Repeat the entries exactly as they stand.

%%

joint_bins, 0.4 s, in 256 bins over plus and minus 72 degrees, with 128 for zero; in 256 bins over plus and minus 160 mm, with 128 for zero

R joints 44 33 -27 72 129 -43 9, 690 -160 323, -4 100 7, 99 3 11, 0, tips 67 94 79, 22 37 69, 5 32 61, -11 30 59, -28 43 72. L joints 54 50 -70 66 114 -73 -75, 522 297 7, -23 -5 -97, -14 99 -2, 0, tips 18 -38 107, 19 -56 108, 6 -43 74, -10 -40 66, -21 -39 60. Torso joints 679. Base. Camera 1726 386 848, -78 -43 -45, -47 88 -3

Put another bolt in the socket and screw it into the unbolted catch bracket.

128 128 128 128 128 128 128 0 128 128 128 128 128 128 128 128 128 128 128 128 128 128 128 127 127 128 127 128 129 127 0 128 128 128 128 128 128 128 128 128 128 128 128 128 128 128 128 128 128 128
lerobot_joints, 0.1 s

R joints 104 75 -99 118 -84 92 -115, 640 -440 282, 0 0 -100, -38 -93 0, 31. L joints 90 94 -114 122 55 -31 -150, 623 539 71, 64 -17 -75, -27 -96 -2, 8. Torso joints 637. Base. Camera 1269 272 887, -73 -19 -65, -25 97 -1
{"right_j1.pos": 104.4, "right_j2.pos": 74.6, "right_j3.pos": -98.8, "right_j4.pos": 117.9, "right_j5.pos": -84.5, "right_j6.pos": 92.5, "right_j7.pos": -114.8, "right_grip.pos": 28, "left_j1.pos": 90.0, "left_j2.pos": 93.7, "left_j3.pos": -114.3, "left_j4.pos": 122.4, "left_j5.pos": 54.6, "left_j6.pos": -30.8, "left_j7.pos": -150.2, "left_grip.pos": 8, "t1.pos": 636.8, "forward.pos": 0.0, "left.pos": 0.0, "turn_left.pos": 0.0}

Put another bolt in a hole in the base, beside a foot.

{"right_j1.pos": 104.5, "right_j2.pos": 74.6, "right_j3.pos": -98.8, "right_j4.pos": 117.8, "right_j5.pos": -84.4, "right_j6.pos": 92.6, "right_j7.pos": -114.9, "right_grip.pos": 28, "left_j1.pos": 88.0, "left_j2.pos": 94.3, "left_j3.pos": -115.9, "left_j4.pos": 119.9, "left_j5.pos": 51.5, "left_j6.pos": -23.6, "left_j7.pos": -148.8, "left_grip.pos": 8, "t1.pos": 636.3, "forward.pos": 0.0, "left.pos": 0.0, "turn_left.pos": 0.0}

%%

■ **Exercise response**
joint_bins, 0.4 s, in 256 bins over plus and minus 72 degrees, with 128 for zero; in 256 bins over plus and minus 160 mm, with 128 for zero

R joints 44 33 -27 72 129 -43 9, 690 -160 323, -4 100 7, 99 3 11, 0, tips 67 94 79, 22 37 69, 5 32 61, -11 30 59, -28 43 72. L joints 54 50 -70 66 114 -73 -75, 522 297 7, -23 -5 -97, -14 99 -2, 0, tips 18 -38 107, 19 -56 108, 6 -43 74, -10 -40 66, -21 -39 60. Torso joints 679. Base. Camera 1726 386 848, -78 -43 -45, -47 88 -3

Put another bolt in the socket and screw it into the unbolted catch bracket.

128 128 128 128 128 128 128 0 128 128 128 128 128 128 128 128 128 128 128 128 128 128 128 127 127 128 127 128 129 127 0 128 128 128 128 128 128 128 128 128 128 128 128 128 128 128 128 128 128 128
lerobot_joints, 0.1 s

R joints 104 75 -99 118 -84 92 -115, 640 -440 282, 0 0 -100, -38 -93 0, 31. L joints 90 94 -114 122 55 -31 -150, 623 539 71, 64 -17 -75, -27 -96 -2, 8. Torso joints 637. Base. Camera 1269 272 887, -73 -19 -65, -25 97 -1
{"right_j1.pos": 104.4, "right_j2.pos": 74.6, "right_j3.pos": -98.8, "right_j4.pos": 117.9, "right_j5.pos": -84.5, "right_j6.pos": 92.5, "right_j7.pos": -114.8, "right_grip.pos": 28, "left_j1.pos": 90.0, "left_j2.pos": 93.7, "left_j3.pos": -114.3, "left_j4.pos": 122.4, "left_j5.pos": 54.6, "left_j6.pos": -30.8, "left_j7.pos": -150.2, "left_grip.pos": 8, "t1.pos": 636.8, "forward.pos": 0.0, "left.pos": 0.0, "turn_left.pos": 0.0}

Put another bolt in a hole in the base, beside a foot.

{"right_j1.pos": 104.5, "right_j2.pos": 74.6, "right_j3.pos": -98.8, "right_j4.pos": 117.8, "right_j5.pos": -84.4, "right_j6.pos": 92.6, "right_j7.pos": -114.9, "right_grip.pos": 28, "left_j1.pos": 88.0, "left_j2.pos": 94.3, "left_j3.pos": -115.9, "left_j4.pos": 119.9, "left_j5.pos": 51.5, "left_j6.pos": -23.6, "left_j7.pos": -148.8, "left_grip.pos": 8, "t1.pos": 636.3, "forward.pos": 0.0, "left.pos": 0.0, "turn_left.pos": 0.0}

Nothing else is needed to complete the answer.